See below.

Jon Peck
SPSS, an IBM Company
peck@us.ibm.com
312-651-3435



From: Richard Ristow <wrristow@mindspring.com>
To: SPSSX-L@LISTSERV.UGA.EDU
Date: 11/15/2009 07:15 PM
Subject: Re: [SPSSX-L] Advice regarding very large dataset
Sent by: "SPSSX(r) Discussion" <SPSSX-L@LISTSERV.UGA.EDU>





At 10:23 AM 11/15/2009, Jon K Peck wrote:

I'm not clear on why vectors don't meet the requirements for this problem.  You read in your data as usual and define a vector that in effect overlays the variable list.  Then you can use ordinary SPSS transformation looping commands such as LOOP and use the vector indexes as subscripts.

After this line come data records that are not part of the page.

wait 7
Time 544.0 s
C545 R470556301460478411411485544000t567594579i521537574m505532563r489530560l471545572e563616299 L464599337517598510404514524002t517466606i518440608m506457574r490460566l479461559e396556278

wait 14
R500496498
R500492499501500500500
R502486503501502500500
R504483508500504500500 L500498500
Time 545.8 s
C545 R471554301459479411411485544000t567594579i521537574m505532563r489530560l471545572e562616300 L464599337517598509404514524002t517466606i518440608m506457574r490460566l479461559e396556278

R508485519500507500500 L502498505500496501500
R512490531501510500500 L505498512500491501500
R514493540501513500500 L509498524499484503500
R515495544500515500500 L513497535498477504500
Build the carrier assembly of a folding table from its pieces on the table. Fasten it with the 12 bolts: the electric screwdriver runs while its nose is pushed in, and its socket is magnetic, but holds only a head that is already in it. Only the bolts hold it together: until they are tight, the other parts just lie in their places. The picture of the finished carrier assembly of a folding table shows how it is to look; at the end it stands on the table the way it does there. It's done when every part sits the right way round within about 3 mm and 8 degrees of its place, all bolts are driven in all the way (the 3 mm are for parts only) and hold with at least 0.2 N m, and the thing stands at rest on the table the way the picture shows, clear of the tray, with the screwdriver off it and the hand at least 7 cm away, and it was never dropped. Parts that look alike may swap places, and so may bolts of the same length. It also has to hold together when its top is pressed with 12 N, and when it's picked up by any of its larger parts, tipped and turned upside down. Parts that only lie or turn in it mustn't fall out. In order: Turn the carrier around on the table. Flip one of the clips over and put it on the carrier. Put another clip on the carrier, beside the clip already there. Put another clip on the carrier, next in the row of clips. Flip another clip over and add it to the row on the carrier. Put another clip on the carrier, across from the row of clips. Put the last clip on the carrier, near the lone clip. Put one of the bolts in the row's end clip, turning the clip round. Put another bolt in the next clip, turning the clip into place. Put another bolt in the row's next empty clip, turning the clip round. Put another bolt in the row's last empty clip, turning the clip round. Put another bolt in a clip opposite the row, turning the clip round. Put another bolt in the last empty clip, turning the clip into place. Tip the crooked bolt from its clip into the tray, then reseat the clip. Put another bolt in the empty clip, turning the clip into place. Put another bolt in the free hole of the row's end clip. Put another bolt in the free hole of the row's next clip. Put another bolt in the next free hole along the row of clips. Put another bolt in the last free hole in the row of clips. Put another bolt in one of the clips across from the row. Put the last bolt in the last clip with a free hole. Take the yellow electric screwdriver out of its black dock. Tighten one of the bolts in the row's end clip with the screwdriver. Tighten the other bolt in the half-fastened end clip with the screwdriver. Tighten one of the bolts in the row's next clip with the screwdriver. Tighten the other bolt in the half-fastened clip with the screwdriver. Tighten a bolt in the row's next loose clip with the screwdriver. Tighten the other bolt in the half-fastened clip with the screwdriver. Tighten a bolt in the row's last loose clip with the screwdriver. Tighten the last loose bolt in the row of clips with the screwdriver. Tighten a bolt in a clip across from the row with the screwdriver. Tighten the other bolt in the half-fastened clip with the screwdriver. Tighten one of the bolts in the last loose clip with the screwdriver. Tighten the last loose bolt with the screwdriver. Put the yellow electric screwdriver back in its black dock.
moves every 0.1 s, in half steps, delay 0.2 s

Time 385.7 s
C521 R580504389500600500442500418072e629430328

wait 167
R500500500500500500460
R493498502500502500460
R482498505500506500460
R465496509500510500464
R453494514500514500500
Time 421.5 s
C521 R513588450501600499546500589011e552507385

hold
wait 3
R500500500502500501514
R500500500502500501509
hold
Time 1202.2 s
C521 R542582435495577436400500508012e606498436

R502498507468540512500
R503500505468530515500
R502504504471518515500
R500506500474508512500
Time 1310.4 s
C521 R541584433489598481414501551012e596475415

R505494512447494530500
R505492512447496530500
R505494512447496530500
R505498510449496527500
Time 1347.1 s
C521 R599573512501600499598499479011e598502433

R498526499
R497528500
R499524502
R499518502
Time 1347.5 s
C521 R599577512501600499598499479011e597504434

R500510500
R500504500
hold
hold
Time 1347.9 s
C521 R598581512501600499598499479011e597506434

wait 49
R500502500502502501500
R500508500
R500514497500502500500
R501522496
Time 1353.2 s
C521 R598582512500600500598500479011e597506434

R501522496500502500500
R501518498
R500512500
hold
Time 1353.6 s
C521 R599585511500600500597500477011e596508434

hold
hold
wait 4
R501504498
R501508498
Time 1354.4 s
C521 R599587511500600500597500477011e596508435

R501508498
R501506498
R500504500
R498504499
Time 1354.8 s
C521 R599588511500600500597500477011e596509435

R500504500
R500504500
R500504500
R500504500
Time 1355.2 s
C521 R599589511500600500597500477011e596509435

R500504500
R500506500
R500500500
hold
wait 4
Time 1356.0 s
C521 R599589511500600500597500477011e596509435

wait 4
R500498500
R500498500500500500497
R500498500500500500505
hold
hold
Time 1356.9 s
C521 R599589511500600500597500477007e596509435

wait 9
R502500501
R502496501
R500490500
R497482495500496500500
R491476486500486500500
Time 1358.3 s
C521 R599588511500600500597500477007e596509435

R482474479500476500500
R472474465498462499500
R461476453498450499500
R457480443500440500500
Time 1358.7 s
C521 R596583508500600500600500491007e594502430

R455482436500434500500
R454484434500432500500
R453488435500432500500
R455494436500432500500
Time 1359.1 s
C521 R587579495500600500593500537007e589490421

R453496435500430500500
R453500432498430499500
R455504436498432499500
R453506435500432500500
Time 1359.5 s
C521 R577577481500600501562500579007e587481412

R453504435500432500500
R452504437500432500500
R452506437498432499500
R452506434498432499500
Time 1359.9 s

But, here's the data structure:

[There is] a single record for each visitor with up to 100 page views, and each page view is represented by many variables. A simplified schematic might be:

UserID  X1 Y1 Z1 X2 Y2 Z2....X100 Y100 Z100

There are many more than 3 variables per page view


It would be great to define vectors X, Y, and Z with indices 1-100. But SPSS can't do that; it requires all elements of any vector to be contiguous. You could, if all variables are numeric, define

VECTOR AllData X1 TO Z100.

but that leads to terribly clumsy code to calculate the index values.


>>>You could reorder the  variables easily with a little Python code (to avoid writing out the names).  Or do the transformations with a small Python program.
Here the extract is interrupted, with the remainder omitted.